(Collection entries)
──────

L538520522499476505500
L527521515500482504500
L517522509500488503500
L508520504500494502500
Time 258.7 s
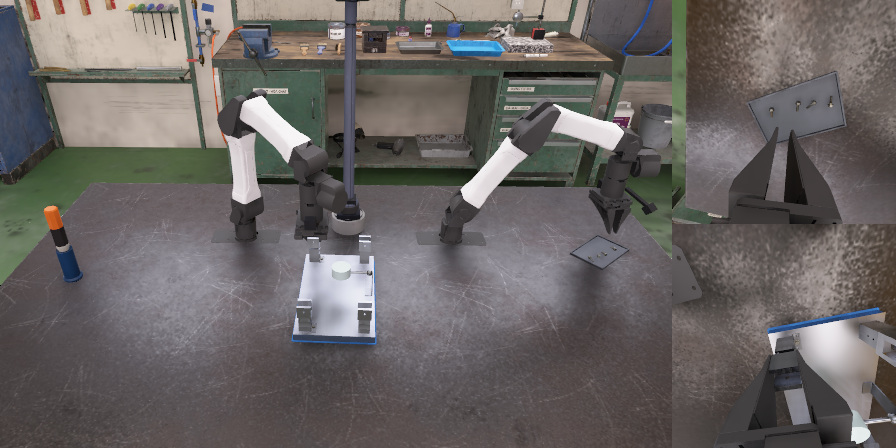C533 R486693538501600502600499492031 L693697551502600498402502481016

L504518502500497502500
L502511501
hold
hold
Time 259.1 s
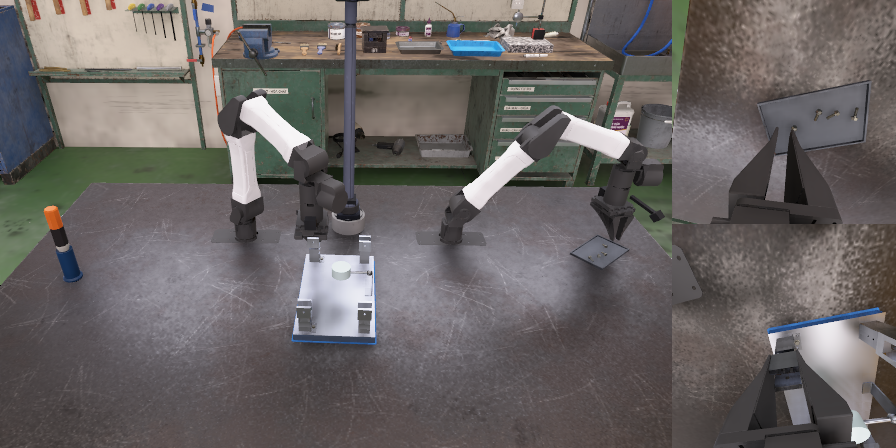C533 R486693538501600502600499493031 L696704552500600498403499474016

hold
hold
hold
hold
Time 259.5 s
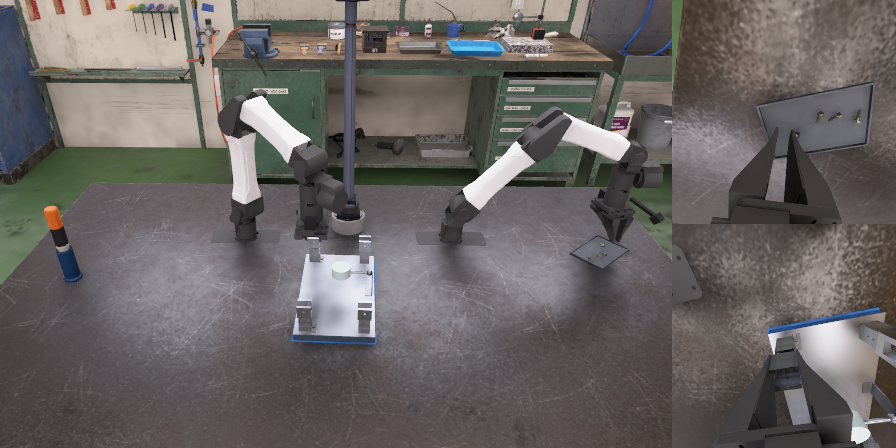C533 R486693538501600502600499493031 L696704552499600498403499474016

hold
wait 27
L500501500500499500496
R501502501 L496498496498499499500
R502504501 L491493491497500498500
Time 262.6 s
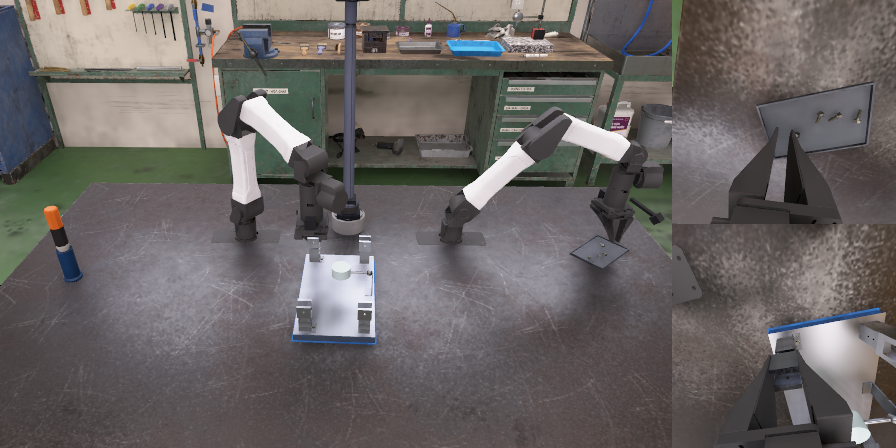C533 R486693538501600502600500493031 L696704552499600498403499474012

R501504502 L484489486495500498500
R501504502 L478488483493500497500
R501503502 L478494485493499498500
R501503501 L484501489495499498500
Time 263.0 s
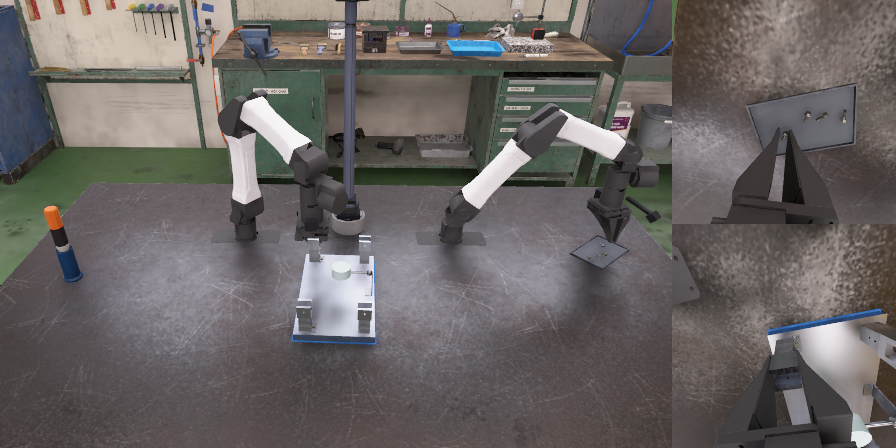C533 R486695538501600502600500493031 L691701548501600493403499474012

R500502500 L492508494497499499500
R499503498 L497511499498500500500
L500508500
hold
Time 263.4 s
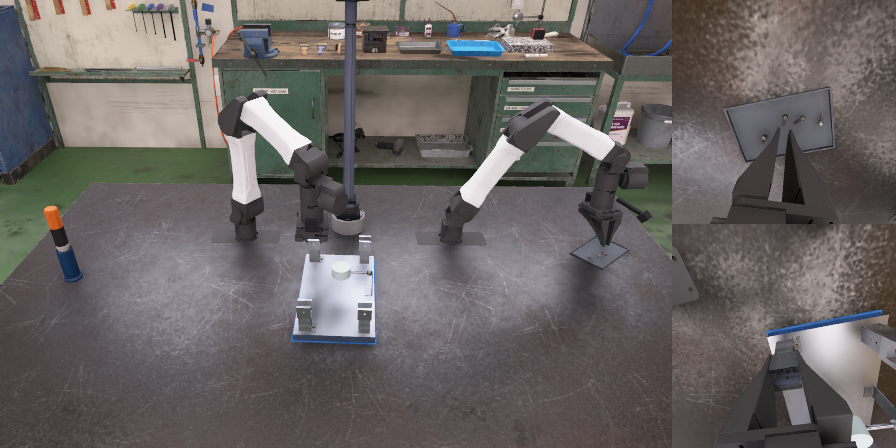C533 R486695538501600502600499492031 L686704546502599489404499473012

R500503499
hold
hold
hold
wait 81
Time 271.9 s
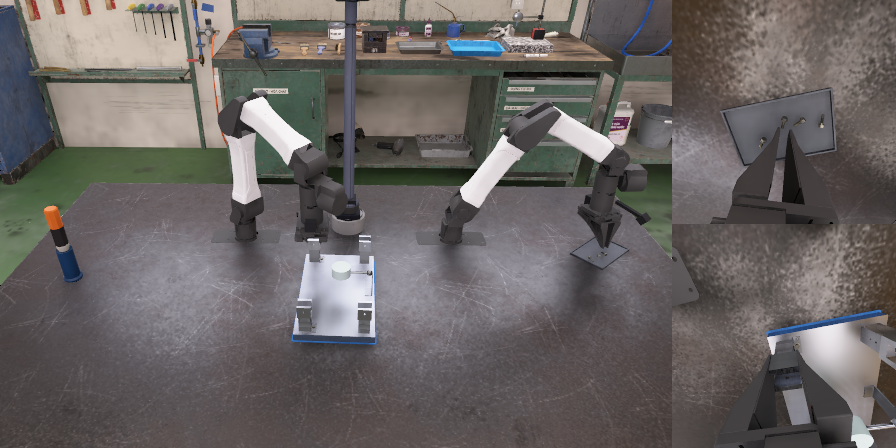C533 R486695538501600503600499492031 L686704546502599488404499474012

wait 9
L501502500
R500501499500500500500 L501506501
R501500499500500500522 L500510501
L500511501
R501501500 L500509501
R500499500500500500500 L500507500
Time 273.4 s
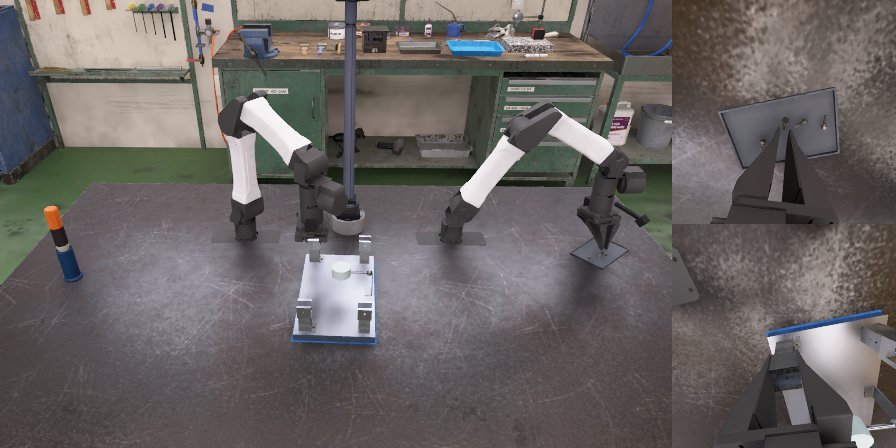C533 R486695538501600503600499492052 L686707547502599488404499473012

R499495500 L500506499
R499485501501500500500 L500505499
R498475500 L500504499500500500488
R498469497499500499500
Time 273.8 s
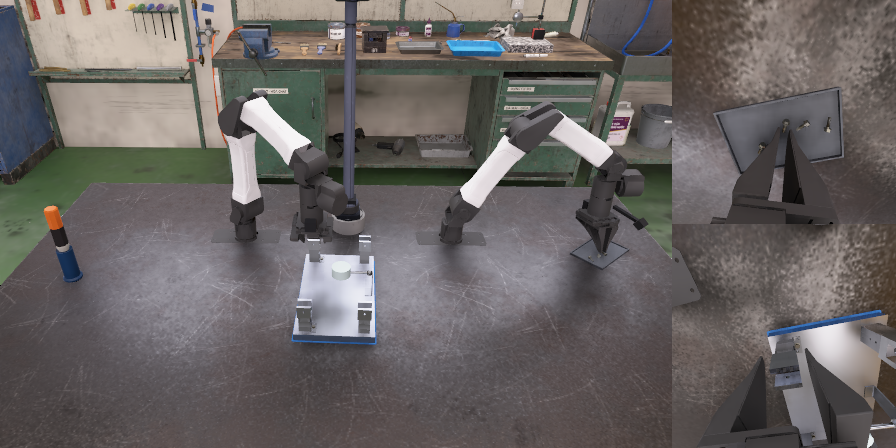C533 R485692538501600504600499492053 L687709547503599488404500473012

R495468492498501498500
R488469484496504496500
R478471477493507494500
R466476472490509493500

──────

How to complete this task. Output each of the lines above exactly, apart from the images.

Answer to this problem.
L538520522499476505500
L527521515500482504500
L517522509500488503500
L508520504500494502500
Time 258.7 s
C533 R486693538501600502600499492031 L693697551502600498402502481016

L504518502500497502500
L502511501
hold
hold
Time 259.1 s
C533 R486693538501600502600499493031 L696704552500600498403499474016

hold
hold
hold
hold
Time 259.5 s
C533 R486693538501600502600499493031 L696704552499600498403499474016

hold
wait 27
L500501500500499500496
R501502501 L496498496498499499500
R502504501 L491493491497500498500
Time 262.6 s
C533 R486693538501600502600500493031 L696704552499600498403499474012

R501504502 L484489486495500498500
R501504502 L478488483493500497500
R501503502 L478494485493499498500
R501503501 L484501489495499498500
Time 263.0 s
C533 R486695538501600502600500493031 L691701548501600493403499474012

R500502500 L492508494497499499500
R499503498 L497511499498500500500
L500508500
hold
Time 263.4 s
C533 R486695538501600502600499492031 L686704546502599489404499473012

R500503499
hold
hold
hold
wait 81
Time 271.9 s
C533 R486695538501600503600499492031 L686704546502599488404499474012

wait 9
L501502500
R500501499500500500500 L501506501
R501500499500500500522 L500510501
L500511501
R501501500 L500509501
R500499500500500500500 L500507500
Time 273.4 s
C533 R486695538501600503600499492052 L686707547502599488404499473012

R499495500 L500506499
R499485501501500500500 L500505499
R498475500 L500504499500500500488
R498469497499500499500
Time 273.8 s
C533 R485692538501600504600499492053 L687709547503599488404500473012

R495468492498501498500
R488469484496504496500
R478471477493507494500
R466476472490509493500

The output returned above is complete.